Unexpected OOM Issue (7B GRPO QLora on H100 80GB)
Hi unsloth team, thanks for the amazing work!
I encounter OOM error when running QLora GRPO on deepseek-coder-7b with one H100 80GB.
Package: unsloth==2025.11.3, trl==0.23.0, transformers==4.56.2, torch==2.8.0+cu128
Parameter: batch_size=1, num_generations=8, max_prompt_length=512, max_completion_length=1024
Also, I am using Standby mode.
os.environ["UNSLOTH_VLLM_STANDBY"] = "1"
def load_model_and_tokenizer(self):
print(f"Loading model: {self.model_name}")
self.model, self.tokenizer = FastLanguageModel.from_pretrained(
model_name=self.model_name,
max_seq_length=self.max_seq_length,
load_in_4bit=self.load_in_4bit,
fast_inference=True,
gpu_memory_utilization=0.8,
local_files_only=True
)
self.model = FastLanguageModel.get_peft_model(
self.model,
r=64,
target_modules=["q_proj", "k_proj", "v_proj", "o_proj",
"gate_proj", "up_proj", "down_proj"],
lora_alpha=64,
use_gradient_checkpointing="unsloth",
random_state=3407,
)
Based on memory-efficient-rl#h100-experiments, I understand that 14B model with seq_len=32,768 and num_generation=8 can fit well into an H100.

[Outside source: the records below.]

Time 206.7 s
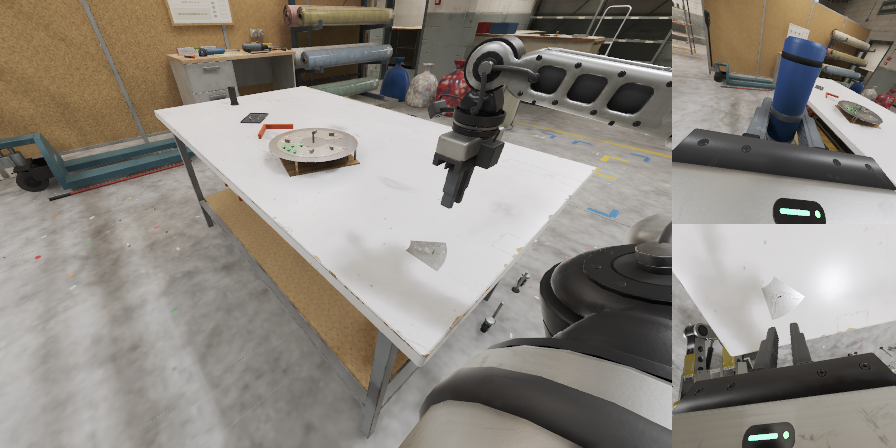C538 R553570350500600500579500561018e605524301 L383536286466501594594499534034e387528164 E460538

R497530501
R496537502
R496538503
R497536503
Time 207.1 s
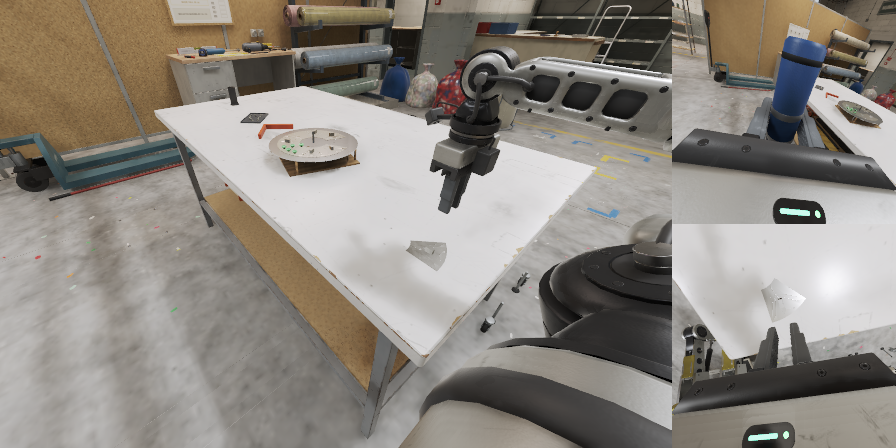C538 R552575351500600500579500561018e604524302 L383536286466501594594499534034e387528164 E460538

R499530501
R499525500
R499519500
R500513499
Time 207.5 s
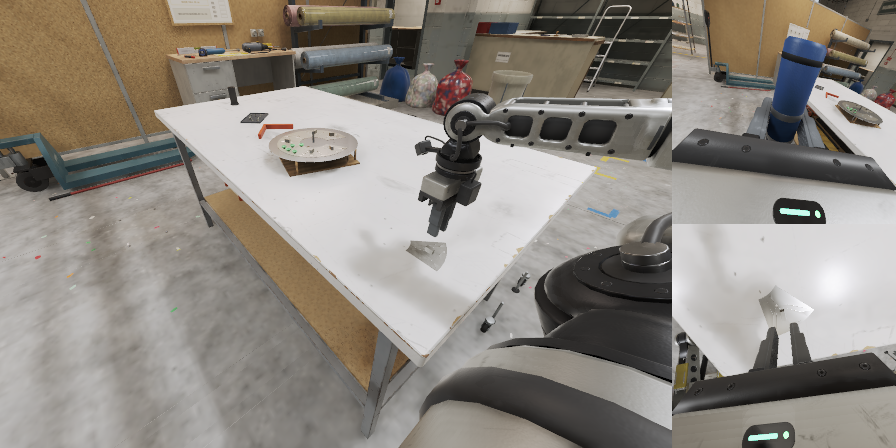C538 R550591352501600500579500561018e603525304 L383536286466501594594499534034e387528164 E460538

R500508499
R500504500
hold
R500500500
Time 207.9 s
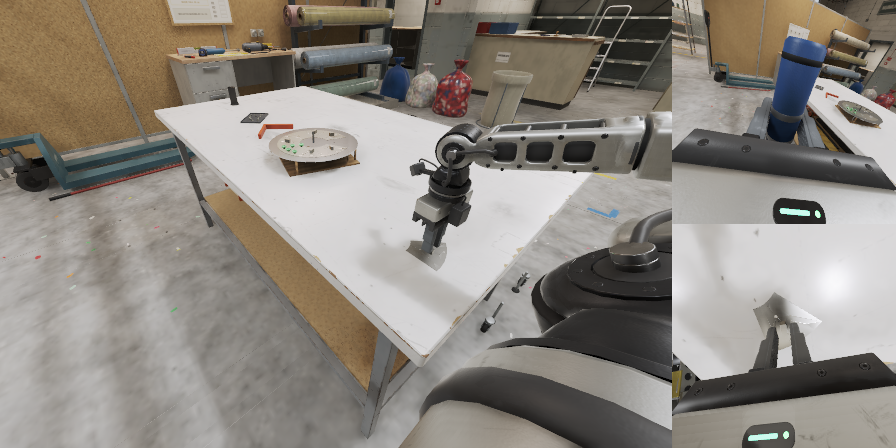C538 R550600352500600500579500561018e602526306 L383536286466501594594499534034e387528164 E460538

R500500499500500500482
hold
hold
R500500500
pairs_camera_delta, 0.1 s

So I am confused why my setting would encounter OOM issue since it's just a 7B model.
Any clues could be helpful. Thanks for the help!
Hey @lindafei01, if you can share the stack trace and/or wandb of your OOM run, that would be of great help.
Also I want to understand, what value of gradient_accumulation_steps are you using?
log.txt Thanks for your reply!
The log file is attached here. I am using gradient_accumulation_steps=9
Hey @lindafei01 I suspect the issue was due to grad_acc_steps being high (9). There was a bug in our code. We have fixed it in https://github.com/unslothai/unsloth/pull/3390. Can you please try installing it with
pip install git+https://github.com/unslothai/unsloth.git
If that still causes issues, we can look deeper into what is wrong
Also while you are running it, can you please set os.environ['UNSLOTH_ENABLE_LOGGING']='1' :)
Hi @Datta0 Thanks! Reducing grad_acc_steps to 4 and using relatively shorter sequence length resolves OOM issue for 7B model.
But training on meta-llama/CodeLlama-13b-Instruct-hf still caused OOM issue. (which should not happen since the benchmark shows that 14B model can fit well into H100)
The hyperparameters are as follows: BATCH_SIZE=1, GRAD_ACCUM_STEPS=4, NUM_GENERATIONS=4, MAX_PROMPT_LENGTH=512, MAX_COMPLETION_LENGTH=768, MAX_SEQ_LENGTH=1280
self.model, self.tokenizer = FastLanguageModel.from_pretrained(
model_name=self.model_name,
max_seq_length=self.max_seq_length,
load_in_4bit=self.load_in_4bit, #true
fast_inference=True,
gpu_memory_utilization=0.9,
local_files_only=True,
)
# Add LoRA adapters for efficient fine-tuning
self.model = FastLanguageModel.get_peft_model(
self.model,
r=64,
target_modules=["q_proj", "k_proj", "v_proj", "o_proj",
"gate_proj", "up_proj", "down_proj"],
lora_alpha=64,
use_gradient_checkpointing="unsloth",
random_state=3407,
)
The log file is attached in this thread.